Lee Jennifer E, Titcomb Tyler J, Bisht Babita, Rubenstein Linda M, Louison Rebecca, Wahls Terry L
Department of Psychology, Mount Mercy University, Cedar Rapids, Iowa, USA.
College of Nursing, The University of Iowa, Iowa City, Iowa, USA.
J Am Coll Nutr. 2021 Jan;40(1):13-25. doi: 10.1080/07315724.2020.1734988. Epub 2020 Mar 26.
To investigate the feasibility of a modified MCT-based ketogenic diet and its impact on plasma β-hydroxybutyrate and MS outcomes compared to a modified Paleolithic diet and usual diet in people with Multiple Sclerosis (MS).
Fifteen individuals with MS were randomized to 3 groups: 1) modified Paleolithic diet (Paleo; = 6); 2) medium-chain triglyceride (MCT)-based ketogenic diet that included coconut as a fat source (Keto; = 5); or 3) usual diet (Control; = 4). Participants had blood drawn every 4 weeks to monitor nutritional ketosis. Participants completed 4-day weighed food records, measures of disability, fatigue, quality of life (QoL), cognitive function, and physical function at baseline and 12-weeks.

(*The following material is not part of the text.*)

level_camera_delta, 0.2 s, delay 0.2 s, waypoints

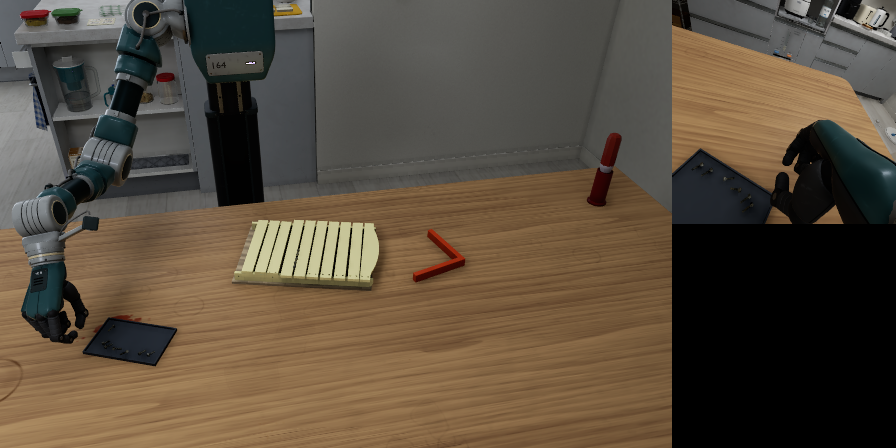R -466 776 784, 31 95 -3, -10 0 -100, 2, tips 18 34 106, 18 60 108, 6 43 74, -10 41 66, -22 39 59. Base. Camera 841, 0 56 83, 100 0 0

Macronutrient intake significantly shifted toward a ratio indicative of a ketogenic diet in the Keto group at 12 weeks. Similarly, plasma β-hydroxybutyrate indicated nutritional ketosis in the Keto group, whereas neither macronutrient intake nor plasma β-hydroxybutyrate indicated nutritional ketosis in the Paleo and Control groups. The Paleo group had significant within group reductions in fatigue scores and maintained cognitive function scores compared to the Control group. The Keto group had significant reductions in fasting glucose and insulin compared to baseline values; however, no clinical outcomes significantly changed.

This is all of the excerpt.